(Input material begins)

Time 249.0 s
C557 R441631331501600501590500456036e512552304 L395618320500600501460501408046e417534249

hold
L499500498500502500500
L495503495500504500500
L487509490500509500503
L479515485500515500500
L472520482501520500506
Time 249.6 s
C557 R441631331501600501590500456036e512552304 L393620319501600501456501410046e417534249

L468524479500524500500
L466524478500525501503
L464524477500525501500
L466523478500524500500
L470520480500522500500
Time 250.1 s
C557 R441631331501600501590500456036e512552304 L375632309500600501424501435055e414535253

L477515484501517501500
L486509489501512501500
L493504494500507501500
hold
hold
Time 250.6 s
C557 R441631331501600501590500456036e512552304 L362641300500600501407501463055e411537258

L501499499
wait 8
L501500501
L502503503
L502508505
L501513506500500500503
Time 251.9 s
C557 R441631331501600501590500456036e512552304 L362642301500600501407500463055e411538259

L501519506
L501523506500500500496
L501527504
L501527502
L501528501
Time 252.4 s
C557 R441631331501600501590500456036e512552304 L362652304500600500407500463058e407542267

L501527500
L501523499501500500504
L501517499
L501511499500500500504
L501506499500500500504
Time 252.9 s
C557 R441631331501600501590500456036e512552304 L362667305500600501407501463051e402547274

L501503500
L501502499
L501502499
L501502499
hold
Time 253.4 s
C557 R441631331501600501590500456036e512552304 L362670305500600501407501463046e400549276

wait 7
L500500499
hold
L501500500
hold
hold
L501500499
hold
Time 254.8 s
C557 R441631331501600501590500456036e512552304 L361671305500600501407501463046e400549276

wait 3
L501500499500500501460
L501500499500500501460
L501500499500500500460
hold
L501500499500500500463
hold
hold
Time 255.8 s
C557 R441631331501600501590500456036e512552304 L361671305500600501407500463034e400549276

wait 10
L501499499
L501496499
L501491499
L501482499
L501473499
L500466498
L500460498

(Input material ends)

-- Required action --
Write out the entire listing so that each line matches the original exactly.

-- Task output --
Time 249.0 s
C557 R441631331501600501590500456036e512552304 L395618320500600501460501408046e417534249

hold
L499500498500502500500
L495503495500504500500
L487509490500509500503
L479515485500515500500
L472520482501520500506
Time 249.6 s
C557 R441631331501600501590500456036e512552304 L393620319501600501456501410046e417534249

L468524479500524500500
L466524478500525501503
L464524477500525501500
L466523478500524500500
L470520480500522500500
Time 250.1 s
C557 R441631331501600501590500456036e512552304 L375632309500600501424501435055e414535253

L477515484501517501500
L486509489501512501500
L493504494500507501500
hold
hold
Time 250.6 s
C557 R441631331501600501590500456036e512552304 L362641300500600501407501463055e411537258

L501499499
wait 8
L501500501
L502503503
L502508505
L501513506500500500503
Time 251.9 s
C557 R441631331501600501590500456036e512552304 L362642301500600501407500463055e411538259

L501519506
L501523506500500500496
L501527504
L501527502
L501528501
Time 252.4 s
C557 R441631331501600501590500456036e512552304 L362652304500600500407500463058e407542267

L501527500
L501523499501500500504
L501517499
L501511499500500500504
L501506499500500500504
Time 252.9 s
C557 R441631331501600501590500456036e512552304 L362667305500600501407501463051e402547274

L501503500
L501502499
L501502499
L501502499
hold
Time 253.4 s
C557 R441631331501600501590500456036e512552304 L362670305500600501407501463046e400549276

wait 7
L500500499
hold
L501500500
hold
hold
L501500499
hold
Time 254.8 s
C557 R441631331501600501590500456036e512552304 L361671305500600501407501463046e400549276

wait 3
L501500499500500501460
L501500499500500501460
L501500499500500500460
hold
L501500499500500500463
hold
hold
Time 255.8 s
C557 R441631331501600501590500456036e512552304 L361671305500600501407500463034e400549276

wait 10
L501499499
L501496499
L501491499
L501482499
L501473499
L500466498
L500460498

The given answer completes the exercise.